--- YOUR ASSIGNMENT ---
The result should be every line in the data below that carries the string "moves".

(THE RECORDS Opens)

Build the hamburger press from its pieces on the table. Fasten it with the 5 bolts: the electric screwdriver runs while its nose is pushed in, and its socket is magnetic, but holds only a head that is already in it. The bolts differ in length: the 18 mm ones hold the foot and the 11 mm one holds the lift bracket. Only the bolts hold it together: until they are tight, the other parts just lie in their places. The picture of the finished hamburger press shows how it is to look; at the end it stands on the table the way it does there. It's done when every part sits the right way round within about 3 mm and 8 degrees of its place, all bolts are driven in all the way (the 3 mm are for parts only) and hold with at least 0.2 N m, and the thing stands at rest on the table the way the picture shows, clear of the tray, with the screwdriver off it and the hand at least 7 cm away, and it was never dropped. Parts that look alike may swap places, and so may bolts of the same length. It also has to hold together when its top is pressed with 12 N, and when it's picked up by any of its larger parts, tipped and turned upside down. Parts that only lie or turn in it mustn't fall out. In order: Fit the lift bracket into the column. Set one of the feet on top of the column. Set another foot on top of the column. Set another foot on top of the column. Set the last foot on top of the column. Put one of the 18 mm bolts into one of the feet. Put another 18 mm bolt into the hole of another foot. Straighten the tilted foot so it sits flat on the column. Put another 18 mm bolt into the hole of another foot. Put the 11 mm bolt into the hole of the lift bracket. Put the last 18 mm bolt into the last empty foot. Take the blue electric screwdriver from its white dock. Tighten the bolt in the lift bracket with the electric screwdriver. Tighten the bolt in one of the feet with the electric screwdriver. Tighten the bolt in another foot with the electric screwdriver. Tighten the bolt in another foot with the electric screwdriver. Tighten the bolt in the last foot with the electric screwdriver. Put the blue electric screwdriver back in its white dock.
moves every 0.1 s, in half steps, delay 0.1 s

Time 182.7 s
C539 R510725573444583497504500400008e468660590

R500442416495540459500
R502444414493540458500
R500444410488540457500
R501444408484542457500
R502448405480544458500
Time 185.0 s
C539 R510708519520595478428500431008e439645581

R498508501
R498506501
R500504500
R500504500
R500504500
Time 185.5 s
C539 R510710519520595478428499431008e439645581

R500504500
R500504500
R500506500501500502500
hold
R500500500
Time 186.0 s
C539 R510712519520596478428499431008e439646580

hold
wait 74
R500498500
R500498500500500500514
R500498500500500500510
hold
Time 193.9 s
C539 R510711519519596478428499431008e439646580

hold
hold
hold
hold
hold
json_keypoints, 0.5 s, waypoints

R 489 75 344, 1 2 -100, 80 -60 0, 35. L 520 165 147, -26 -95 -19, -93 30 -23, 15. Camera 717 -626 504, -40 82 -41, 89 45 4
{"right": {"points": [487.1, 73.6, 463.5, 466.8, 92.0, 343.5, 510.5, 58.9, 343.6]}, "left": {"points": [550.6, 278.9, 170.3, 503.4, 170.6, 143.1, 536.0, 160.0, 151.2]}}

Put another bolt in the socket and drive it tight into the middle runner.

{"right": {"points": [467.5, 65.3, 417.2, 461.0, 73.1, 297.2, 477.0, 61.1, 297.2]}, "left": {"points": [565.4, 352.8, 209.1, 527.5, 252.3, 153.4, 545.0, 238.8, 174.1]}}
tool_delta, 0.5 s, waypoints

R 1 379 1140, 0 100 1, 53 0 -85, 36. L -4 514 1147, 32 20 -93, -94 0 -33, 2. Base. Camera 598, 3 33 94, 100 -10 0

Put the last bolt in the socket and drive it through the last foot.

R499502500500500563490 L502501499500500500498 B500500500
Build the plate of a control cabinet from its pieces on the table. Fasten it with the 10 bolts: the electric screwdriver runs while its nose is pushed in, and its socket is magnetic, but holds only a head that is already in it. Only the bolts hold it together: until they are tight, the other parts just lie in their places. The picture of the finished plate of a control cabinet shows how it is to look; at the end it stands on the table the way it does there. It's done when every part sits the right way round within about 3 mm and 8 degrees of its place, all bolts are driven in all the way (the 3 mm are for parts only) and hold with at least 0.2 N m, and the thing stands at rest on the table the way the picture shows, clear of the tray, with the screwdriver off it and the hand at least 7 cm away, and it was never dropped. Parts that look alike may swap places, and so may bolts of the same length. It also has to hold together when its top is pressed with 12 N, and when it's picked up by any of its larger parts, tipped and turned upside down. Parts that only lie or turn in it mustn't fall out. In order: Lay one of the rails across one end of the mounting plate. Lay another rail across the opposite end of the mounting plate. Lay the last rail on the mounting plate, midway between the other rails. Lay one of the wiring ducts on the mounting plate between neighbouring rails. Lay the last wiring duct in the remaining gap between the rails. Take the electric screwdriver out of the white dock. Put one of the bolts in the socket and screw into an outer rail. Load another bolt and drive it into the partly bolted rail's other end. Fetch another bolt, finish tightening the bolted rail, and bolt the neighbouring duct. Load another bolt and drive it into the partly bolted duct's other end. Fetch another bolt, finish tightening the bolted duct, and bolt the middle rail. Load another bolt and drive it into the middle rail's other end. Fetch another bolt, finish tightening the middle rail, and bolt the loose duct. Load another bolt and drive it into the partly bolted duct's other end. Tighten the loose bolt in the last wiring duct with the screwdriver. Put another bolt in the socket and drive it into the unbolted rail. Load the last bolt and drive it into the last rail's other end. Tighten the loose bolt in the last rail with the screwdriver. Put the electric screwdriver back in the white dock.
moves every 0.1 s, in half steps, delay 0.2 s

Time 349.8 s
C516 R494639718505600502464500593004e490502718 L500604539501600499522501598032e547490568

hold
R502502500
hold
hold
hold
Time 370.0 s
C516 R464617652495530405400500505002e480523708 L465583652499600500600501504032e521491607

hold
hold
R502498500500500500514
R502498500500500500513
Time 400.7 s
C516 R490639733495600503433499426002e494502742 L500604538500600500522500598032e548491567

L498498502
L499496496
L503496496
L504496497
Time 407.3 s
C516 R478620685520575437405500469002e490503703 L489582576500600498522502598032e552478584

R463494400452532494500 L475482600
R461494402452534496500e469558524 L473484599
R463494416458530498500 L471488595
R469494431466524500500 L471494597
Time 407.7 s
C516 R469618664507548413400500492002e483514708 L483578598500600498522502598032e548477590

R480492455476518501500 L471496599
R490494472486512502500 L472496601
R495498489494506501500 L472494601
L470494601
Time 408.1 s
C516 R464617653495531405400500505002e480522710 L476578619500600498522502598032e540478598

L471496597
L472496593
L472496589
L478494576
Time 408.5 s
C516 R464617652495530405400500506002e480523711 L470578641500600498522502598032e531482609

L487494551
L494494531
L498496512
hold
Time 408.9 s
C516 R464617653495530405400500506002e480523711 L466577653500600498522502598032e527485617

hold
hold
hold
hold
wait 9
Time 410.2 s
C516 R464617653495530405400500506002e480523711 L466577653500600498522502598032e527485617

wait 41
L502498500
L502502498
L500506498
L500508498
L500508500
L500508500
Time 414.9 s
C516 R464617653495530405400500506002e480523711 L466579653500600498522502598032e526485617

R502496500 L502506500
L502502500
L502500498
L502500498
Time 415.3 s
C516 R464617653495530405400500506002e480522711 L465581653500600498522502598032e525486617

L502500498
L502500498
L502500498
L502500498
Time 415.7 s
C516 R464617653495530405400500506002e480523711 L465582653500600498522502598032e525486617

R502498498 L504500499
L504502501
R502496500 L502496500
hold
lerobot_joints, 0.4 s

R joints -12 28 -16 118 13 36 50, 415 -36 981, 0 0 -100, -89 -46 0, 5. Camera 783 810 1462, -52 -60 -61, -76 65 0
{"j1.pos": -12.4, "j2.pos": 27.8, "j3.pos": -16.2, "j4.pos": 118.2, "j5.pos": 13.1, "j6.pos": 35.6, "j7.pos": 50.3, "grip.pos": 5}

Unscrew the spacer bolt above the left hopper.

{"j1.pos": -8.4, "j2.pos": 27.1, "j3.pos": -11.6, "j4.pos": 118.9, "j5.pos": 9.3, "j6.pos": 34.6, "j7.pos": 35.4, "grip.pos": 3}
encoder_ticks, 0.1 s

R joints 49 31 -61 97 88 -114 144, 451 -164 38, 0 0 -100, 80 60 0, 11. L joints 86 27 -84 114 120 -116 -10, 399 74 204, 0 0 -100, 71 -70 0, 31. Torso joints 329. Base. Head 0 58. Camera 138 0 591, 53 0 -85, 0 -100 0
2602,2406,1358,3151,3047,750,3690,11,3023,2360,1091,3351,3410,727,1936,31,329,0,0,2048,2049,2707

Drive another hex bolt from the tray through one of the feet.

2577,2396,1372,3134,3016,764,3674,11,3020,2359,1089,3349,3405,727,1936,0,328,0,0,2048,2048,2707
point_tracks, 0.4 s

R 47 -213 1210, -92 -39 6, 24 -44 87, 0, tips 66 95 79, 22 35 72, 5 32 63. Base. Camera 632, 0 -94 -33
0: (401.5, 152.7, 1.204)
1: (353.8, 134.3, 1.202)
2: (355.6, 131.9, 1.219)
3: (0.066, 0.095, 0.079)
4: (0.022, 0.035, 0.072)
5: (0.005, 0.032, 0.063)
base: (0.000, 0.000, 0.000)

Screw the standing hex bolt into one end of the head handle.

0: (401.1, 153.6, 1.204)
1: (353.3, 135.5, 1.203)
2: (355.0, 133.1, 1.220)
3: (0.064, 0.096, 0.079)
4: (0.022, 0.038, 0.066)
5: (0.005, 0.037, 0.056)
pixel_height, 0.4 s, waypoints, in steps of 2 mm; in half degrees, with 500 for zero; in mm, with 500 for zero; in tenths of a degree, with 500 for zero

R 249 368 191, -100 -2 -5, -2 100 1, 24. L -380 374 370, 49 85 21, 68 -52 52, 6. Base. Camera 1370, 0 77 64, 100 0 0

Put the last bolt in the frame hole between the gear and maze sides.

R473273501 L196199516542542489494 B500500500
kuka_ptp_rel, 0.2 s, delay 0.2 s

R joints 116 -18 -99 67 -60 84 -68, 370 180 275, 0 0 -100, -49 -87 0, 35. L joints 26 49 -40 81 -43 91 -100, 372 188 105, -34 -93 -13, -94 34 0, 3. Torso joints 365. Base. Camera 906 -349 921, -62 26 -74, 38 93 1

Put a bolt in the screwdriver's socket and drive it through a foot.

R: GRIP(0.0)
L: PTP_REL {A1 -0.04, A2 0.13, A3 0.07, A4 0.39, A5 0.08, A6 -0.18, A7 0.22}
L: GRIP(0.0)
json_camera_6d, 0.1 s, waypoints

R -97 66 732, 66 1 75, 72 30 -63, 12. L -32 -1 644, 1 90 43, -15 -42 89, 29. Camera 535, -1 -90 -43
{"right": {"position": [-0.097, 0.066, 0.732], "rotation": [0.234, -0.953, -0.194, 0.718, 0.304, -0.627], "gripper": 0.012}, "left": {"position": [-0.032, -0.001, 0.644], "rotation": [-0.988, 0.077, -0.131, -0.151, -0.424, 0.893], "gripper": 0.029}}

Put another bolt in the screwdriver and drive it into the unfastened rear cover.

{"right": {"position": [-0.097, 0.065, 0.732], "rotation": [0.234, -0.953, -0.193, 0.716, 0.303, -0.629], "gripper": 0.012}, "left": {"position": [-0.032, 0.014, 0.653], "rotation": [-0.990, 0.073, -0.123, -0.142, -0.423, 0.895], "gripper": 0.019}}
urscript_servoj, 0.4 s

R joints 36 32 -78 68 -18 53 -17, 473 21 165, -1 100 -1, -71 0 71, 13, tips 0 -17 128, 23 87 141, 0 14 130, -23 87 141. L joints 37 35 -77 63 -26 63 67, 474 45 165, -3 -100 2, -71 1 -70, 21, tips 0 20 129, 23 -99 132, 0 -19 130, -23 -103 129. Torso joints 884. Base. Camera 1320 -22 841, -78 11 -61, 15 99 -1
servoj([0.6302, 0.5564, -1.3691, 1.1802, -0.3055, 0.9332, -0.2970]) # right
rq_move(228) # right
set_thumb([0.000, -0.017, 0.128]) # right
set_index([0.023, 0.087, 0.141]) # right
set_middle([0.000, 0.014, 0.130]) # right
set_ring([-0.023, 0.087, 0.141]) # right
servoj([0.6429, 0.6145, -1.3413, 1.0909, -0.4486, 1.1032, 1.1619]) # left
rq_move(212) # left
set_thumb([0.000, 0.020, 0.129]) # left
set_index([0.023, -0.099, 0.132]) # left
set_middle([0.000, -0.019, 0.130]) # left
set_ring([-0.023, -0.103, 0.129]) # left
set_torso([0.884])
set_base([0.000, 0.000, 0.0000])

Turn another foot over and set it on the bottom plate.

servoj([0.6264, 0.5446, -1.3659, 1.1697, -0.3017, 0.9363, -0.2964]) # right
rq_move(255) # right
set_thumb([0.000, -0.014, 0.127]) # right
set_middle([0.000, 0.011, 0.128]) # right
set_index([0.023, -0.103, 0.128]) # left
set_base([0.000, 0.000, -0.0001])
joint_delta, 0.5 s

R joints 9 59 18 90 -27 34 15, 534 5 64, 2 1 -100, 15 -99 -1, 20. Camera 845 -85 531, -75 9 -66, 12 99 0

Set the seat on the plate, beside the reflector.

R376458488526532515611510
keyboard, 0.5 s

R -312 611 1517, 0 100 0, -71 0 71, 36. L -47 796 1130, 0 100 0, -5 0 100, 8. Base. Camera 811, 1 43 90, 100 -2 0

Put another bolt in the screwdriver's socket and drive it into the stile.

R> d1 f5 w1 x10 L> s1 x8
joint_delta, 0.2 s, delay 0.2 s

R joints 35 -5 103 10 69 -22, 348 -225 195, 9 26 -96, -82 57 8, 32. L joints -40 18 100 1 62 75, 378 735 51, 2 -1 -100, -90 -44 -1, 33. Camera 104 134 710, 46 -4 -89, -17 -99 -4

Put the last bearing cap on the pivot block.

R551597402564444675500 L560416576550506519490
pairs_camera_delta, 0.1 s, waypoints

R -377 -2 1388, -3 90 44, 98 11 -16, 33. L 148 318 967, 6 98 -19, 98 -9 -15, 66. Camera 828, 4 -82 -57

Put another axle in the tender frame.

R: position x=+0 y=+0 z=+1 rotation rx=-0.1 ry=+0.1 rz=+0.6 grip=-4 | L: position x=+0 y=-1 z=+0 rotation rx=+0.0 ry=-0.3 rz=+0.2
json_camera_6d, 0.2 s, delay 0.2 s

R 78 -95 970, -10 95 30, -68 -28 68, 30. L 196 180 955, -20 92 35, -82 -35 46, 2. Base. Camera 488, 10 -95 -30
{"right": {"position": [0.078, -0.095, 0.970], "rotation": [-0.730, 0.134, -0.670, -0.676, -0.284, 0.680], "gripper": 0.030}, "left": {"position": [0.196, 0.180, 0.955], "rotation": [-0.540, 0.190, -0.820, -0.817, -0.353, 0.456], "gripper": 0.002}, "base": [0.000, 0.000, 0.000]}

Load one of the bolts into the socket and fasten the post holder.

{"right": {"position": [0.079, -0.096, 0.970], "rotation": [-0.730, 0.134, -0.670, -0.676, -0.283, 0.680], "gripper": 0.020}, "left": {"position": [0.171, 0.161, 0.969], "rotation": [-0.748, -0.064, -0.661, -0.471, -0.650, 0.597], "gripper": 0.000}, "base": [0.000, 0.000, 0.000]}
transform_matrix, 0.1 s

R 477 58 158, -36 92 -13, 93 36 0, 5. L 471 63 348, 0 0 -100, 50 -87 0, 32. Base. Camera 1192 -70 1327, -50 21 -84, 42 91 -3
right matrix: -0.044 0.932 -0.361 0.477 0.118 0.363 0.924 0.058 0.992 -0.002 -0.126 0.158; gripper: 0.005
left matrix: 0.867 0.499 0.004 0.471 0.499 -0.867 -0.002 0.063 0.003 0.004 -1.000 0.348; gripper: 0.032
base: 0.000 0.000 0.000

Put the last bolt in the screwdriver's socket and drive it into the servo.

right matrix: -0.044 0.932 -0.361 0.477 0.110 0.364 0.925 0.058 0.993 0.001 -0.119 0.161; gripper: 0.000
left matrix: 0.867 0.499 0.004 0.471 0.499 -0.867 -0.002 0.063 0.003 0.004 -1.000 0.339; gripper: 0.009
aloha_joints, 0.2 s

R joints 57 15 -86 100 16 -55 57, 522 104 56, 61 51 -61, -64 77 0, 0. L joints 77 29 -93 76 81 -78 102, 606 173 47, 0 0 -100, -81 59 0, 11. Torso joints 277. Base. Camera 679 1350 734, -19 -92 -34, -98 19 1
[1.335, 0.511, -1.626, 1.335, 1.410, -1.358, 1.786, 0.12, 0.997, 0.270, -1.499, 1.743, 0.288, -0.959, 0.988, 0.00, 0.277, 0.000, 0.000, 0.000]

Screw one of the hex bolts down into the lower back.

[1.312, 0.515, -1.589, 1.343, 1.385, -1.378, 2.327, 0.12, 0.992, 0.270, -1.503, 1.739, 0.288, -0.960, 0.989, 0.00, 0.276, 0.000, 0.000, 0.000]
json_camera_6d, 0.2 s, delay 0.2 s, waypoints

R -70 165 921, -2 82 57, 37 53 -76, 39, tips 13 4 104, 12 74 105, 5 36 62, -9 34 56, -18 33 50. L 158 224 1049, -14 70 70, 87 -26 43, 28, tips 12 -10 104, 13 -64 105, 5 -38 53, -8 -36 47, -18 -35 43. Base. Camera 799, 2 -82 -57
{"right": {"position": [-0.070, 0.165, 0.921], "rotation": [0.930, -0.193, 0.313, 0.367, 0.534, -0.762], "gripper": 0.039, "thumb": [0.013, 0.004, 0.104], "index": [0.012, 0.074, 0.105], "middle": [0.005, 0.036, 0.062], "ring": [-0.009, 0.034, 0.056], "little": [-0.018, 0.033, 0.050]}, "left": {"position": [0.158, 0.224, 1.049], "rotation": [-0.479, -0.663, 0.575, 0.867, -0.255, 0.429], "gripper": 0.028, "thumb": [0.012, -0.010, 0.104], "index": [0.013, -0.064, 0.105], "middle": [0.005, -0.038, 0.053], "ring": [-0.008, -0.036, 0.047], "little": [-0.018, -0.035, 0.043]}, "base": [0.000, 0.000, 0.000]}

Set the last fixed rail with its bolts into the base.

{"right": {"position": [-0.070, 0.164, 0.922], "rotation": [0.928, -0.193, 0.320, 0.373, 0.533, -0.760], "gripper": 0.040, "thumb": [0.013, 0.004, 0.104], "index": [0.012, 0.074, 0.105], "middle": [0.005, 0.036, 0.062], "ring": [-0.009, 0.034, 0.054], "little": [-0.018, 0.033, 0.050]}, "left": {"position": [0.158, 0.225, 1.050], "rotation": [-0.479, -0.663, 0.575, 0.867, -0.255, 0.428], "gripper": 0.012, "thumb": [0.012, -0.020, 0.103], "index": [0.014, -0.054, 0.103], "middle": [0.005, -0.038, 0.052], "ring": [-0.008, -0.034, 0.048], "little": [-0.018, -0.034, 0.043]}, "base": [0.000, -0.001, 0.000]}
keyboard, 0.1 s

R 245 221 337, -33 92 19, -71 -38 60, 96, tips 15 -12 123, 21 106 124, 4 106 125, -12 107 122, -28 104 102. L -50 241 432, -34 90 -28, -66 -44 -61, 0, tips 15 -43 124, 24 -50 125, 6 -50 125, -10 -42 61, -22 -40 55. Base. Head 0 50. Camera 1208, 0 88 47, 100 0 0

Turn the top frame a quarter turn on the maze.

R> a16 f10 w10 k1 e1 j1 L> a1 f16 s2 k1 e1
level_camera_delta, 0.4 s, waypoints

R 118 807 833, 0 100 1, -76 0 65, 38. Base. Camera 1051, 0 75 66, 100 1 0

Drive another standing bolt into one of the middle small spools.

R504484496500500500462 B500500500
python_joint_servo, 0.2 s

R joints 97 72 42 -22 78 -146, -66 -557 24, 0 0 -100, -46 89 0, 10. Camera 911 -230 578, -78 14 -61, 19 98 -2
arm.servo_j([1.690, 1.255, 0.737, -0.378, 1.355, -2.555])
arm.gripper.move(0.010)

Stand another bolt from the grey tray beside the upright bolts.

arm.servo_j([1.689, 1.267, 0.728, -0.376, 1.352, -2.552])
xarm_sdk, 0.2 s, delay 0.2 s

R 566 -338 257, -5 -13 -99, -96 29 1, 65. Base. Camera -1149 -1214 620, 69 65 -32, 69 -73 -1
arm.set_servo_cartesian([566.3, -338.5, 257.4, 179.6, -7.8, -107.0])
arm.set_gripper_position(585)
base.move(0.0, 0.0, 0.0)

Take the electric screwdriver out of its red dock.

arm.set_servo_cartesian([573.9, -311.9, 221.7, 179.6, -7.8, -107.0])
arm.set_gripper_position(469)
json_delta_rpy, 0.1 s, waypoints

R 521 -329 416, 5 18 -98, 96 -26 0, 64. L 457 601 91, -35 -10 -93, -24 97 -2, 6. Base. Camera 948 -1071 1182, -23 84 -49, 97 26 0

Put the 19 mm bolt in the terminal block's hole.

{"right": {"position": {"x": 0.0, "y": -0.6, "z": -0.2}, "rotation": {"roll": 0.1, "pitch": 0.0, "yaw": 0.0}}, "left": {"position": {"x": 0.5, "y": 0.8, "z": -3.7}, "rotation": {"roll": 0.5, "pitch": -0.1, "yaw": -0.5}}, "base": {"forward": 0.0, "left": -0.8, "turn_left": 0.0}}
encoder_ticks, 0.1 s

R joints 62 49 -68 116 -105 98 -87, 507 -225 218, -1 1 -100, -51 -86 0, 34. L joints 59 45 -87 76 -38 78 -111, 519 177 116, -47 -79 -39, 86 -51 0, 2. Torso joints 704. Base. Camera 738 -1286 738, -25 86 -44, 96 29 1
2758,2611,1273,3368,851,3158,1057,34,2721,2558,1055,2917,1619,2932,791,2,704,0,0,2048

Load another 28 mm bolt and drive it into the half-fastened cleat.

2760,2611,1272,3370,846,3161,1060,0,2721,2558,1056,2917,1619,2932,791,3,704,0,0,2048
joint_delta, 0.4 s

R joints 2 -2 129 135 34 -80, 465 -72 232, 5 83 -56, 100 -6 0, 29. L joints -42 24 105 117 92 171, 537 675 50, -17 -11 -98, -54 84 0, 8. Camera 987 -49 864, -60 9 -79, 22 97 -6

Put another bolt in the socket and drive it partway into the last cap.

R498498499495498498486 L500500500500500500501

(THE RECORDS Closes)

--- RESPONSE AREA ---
moves every 0.1 s, in half steps, delay 0.1 s
moves every 0.1 s, in half steps, delay 0.2 s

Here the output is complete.